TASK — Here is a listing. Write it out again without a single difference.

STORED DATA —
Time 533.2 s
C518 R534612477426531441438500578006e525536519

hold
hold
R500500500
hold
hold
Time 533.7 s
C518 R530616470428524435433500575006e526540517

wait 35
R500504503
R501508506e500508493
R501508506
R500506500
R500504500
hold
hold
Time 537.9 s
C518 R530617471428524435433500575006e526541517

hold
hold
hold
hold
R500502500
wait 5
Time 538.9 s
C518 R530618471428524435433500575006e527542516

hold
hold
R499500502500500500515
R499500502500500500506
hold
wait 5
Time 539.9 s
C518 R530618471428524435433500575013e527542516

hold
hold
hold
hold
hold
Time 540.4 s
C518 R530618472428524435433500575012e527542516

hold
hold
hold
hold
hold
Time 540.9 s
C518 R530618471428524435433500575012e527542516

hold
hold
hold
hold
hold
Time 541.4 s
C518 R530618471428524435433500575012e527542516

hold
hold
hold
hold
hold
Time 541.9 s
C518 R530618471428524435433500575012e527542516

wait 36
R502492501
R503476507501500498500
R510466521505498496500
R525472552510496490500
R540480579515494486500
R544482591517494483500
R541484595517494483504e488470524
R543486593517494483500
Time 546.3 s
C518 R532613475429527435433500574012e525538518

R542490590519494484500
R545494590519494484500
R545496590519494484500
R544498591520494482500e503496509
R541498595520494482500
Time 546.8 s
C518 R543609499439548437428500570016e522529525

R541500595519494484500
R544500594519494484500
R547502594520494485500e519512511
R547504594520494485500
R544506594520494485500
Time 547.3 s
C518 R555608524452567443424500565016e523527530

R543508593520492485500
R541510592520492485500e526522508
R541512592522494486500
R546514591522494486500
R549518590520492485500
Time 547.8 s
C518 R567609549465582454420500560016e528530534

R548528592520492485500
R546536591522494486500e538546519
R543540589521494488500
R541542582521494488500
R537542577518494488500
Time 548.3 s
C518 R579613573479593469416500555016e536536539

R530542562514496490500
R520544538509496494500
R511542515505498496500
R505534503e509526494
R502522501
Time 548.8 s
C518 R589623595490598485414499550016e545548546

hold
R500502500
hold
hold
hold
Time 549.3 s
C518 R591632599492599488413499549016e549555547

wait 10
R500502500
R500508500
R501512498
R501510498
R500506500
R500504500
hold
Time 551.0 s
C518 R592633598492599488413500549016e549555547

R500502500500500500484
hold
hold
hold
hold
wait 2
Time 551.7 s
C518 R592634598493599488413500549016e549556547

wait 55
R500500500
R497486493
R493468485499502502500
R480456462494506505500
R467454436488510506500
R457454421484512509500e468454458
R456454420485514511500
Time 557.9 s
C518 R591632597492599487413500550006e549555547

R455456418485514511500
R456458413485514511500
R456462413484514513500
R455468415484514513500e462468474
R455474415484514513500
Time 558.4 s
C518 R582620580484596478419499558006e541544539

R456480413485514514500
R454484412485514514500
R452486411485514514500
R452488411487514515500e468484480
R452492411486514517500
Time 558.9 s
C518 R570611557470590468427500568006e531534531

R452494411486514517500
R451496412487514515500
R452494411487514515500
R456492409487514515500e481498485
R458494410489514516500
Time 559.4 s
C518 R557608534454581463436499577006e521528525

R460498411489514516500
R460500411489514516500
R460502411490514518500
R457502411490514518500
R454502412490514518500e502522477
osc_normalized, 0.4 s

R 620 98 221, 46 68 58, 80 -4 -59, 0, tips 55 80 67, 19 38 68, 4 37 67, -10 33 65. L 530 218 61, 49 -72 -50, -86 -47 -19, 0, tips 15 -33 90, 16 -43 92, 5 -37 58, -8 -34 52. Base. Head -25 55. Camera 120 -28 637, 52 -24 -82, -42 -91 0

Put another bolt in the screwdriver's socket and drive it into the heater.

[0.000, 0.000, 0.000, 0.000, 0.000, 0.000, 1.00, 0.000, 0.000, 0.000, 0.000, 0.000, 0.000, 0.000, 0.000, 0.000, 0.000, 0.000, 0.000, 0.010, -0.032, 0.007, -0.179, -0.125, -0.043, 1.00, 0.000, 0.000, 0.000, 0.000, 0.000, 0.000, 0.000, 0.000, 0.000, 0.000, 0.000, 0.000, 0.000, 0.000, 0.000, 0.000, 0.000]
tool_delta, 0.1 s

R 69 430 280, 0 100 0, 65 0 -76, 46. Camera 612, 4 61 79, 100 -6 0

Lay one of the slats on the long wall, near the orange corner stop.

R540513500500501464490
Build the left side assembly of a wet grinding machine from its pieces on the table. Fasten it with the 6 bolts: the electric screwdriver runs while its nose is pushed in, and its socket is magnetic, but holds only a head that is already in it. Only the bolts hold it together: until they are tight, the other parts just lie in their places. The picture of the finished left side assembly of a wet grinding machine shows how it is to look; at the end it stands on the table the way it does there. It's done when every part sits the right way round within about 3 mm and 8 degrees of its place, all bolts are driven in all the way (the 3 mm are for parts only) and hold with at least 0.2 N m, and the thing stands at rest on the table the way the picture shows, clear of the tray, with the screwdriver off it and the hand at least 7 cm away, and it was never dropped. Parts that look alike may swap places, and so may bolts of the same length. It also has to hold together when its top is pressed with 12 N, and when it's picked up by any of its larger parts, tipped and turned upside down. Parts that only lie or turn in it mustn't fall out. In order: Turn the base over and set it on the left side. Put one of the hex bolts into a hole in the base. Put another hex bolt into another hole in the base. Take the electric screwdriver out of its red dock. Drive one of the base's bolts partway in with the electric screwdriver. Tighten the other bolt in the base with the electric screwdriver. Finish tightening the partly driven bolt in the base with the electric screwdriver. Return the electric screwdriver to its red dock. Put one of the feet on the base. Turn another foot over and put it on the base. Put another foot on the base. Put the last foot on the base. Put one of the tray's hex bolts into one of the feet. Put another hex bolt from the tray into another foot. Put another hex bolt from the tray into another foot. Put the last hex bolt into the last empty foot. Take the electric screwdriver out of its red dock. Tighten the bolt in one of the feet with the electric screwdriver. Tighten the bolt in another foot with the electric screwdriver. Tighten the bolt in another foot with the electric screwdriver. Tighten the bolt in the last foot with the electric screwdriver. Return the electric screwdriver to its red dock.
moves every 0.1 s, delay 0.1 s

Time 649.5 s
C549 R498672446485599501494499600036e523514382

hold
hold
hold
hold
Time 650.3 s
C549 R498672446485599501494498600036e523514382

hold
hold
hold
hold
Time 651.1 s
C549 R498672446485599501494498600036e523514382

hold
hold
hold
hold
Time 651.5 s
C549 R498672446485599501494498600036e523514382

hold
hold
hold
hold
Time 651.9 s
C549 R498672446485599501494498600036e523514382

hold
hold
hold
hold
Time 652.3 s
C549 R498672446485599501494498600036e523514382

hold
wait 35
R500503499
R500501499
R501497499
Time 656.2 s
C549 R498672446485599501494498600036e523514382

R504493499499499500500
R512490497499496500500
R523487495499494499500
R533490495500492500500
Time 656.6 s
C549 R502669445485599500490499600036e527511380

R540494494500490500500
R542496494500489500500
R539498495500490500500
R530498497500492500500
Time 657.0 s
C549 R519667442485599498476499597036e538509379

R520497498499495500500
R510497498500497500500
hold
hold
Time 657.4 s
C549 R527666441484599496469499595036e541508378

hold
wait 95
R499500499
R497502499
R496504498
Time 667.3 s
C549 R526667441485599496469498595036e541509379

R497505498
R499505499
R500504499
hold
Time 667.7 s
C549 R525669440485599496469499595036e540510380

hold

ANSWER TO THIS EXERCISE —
Time 533.2 s
C518 R534612477426531441438500578006e525536519

hold
hold
R500500500
hold
hold
Time 533.7 s
C518 R530616470428524435433500575006e526540517

wait 35
R500504503
R501508506e500508493
R501508506
R500506500
R500504500
hold
hold
Time 537.9 s
C518 R530617471428524435433500575006e526541517

hold
hold
hold
hold
R500502500
wait 5
Time 538.9 s
C518 R530618471428524435433500575006e527542516

hold
hold
R499500502500500500515
R499500502500500500506
hold
wait 5
Time 539.9 s
C518 R530618471428524435433500575013e527542516

hold
hold
hold
hold
hold
Time 540.4 s
C518 R530618472428524435433500575012e527542516

hold
hold
hold
hold
hold
Time 540.9 s
C518 R530618471428524435433500575012e527542516

hold
hold
hold
hold
hold
Time 541.4 s
C518 R530618471428524435433500575012e527542516

hold
hold
hold
hold
hold
Time 541.9 s
C518 R530618471428524435433500575012e527542516

wait 36
R502492501
R503476507501500498500
R510466521505498496500
R525472552510496490500
R540480579515494486500
R544482591517494483500
R541484595517494483504e488470524
R543486593517494483500
Time 546.3 s
C518 R532613475429527435433500574012e525538518

R542490590519494484500
R545494590519494484500
R545496590519494484500
R544498591520494482500e503496509
R541498595520494482500
Time 546.8 s
C518 R543609499439548437428500570016e522529525

R541500595519494484500
R544500594519494484500
R547502594520494485500e519512511
R547504594520494485500
R544506594520494485500
Time 547.3 s
C518 R555608524452567443424500565016e523527530

R543508593520492485500
R541510592520492485500e526522508
R541512592522494486500
R546514591522494486500
R549518590520492485500
Time 547.8 s
C518 R567609549465582454420500560016e528530534

R548528592520492485500
R546536591522494486500e538546519
R543540589521494488500
R541542582521494488500
R537542577518494488500
Time 548.3 s
C518 R579613573479593469416500555016e536536539

R530542562514496490500
R520544538509496494500
R511542515505498496500
R505534503e509526494
R502522501
Time 548.8 s
C518 R589623595490598485414499550016e545548546

hold
R500502500
hold
hold
hold
Time 549.3 s
C518 R591632599492599488413499549016e549555547

wait 10
R500502500
R500508500
R501512498
R501510498
R500506500
R500504500
hold
Time 551.0 s
C518 R592633598492599488413500549016e549555547

R500502500500500500484
hold
hold
hold
hold
wait 2
Time 551.7 s
C518 R592634598493599488413500549016e549556547

wait 55
R500500500
R497486493
R493468485499502502500
R480456462494506505500
R467454436488510506500
R457454421484512509500e468454458
R456454420485514511500
Time 557.9 s
C518 R591632597492599487413500550006e549555547

R455456418485514511500
R456458413485514511500
R456462413484514513500
R455468415484514513500e462468474
R455474415484514513500
Time 558.4 s
C518 R582620580484596478419499558006e541544539

R456480413485514514500
R454484412485514514500
R452486411485514514500
R452488411487514515500e468484480
R452492411486514517500
Time 558.9 s
C518 R570611557470590468427500568006e531534531

R452494411486514517500
R451496412487514515500
R452494411487514515500
R456492409487514515500e481498485
R458494410489514516500
Time 559.4 s
C518 R557608534454581463436499577006e521528525

R460498411489514516500
R460500411489514516500
R460502411490514518500
R457502411490514518500
R454502412490514518500e502522477
osc_normalized, 0.4 s

R 620 98 221, 46 68 58, 80 -4 -59, 0, tips 55 80 67, 19 38 68, 4 37 67, -10 33 65. L 530 218 61, 49 -72 -50, -86 -47 -19, 0, tips 15 -33 90, 16 -43 92, 5 -37 58, -8 -34 52. Base. Head -25 55. Camera 120 -28 637, 52 -24 -82, -42 -91 0

Put another bolt in the screwdriver's socket and drive it into the heater.

[0.000, 0.000, 0.000, 0.000, 0.000, 0.000, 1.00, 0.000, 0.000, 0.000, 0.000, 0.000, 0.000, 0.000, 0.000, 0.000, 0.000, 0.000, 0.000, 0.010, -0.032, 0.007, -0.179, -0.125, -0.043, 1.00, 0.000, 0.000, 0.000, 0.000, 0.000, 0.000, 0.000, 0.000, 0.000, 0.000, 0.000, 0.000, 0.000, 0.000, 0.000, 0.000, 0.000]
tool_delta, 0.1 s

R 69 430 280, 0 100 0, 65 0 -76, 46. Camera 612, 4 61 79, 100 -6 0

Lay one of the slats on the long wall, near the orange corner stop.

R540513500500501464490
Build the left side assembly of a wet grinding machine from its pieces on the table. Fasten it with the 6 bolts: the electric screwdriver runs while its nose is pushed in, and its socket is magnetic, but holds only a head that is already in it. Only the bolts hold it together: until they are tight, the other parts just lie in their places. The picture of the finished left side assembly of a wet grinding machine shows how it is to look; at the end it stands on the table the way it does there. It's done when every part sits the right way round within about 3 mm and 8 degrees of its place, all bolts are driven in all the way (the 3 mm are for parts only) and hold with at least 0.2 N m, and the thing stands at rest on the table the way the picture shows, clear of the tray, with the screwdriver off it and the hand at least 7 cm away, and it was never dropped. Parts that look alike may swap places, and so may bolts of the same length. It also has to hold together when its top is pressed with 12 N, and when it's picked up by any of its larger parts, tipped and turned upside down. Parts that only lie or turn in it mustn't fall out. In order: Turn the base over and set it on the left side. Put one of the hex bolts into a hole in the base. Put another hex bolt into another hole in the base. Take the electric screwdriver out of its red dock. Drive one of the base's bolts partway in with the electric screwdriver. Tighten the other bolt in the base with the electric screwdriver. Finish tightening the partly driven bolt in the base with the electric screwdriver. Return the electric screwdriver to its red dock. Put one of the feet on the base. Turn another foot over and put it on the base. Put another foot on the base. Put the last foot on the base. Put one of the tray's hex bolts into one of the feet. Put another hex bolt from the tray into another foot. Put another hex bolt from the tray into another foot. Put the last hex bolt into the last empty foot. Take the electric screwdriver out of its red dock. Tighten the bolt in one of the feet with the electric screwdriver. Tighten the bolt in another foot with the electric screwdriver. Tighten the bolt in another foot with the electric screwdriver. Tighten the bolt in the last foot with the electric screwdriver. Return the electric screwdriver to its red dock.
moves every 0.1 s, delay 0.1 s

Time 649.5 s
C549 R498672446485599501494499600036e523514382

hold
hold
hold
hold
Time 650.3 s
C549 R498672446485599501494498600036e523514382

hold
hold
hold
hold
Time 651.1 s
C549 R498672446485599501494498600036e523514382

hold
hold
hold
hold
Time 651.5 s
C549 R498672446485599501494498600036e523514382

hold
hold
hold
hold
Time 651.9 s
C549 R498672446485599501494498600036e523514382

hold
hold
hold
hold
Time 652.3 s
C549 R498672446485599501494498600036e523514382

hold
wait 35
R500503499
R500501499
R501497499
Time 656.2 s
C549 R498672446485599501494498600036e523514382

R504493499499499500500
R512490497499496500500
R523487495499494499500
R533490495500492500500
Time 656.6 s
C549 R502669445485599500490499600036e527511380

R540494494500490500500
R542496494500489500500
R539498495500490500500
R530498497500492500500
Time 657.0 s
C549 R519667442485599498476499597036e538509379

R520497498499495500500
R510497498500497500500
hold
hold
Time 657.4 s
C549 R527666441484599496469499595036e541508378

hold
wait 95
R499500499
R497502499
R496504498
Time 667.3 s
C549 R526667441485599496469498595036e541509379

R497505498
R499505499
R500504499
hold
Time 667.7 s
C549 R525669440485599496469499595036e540510380

hold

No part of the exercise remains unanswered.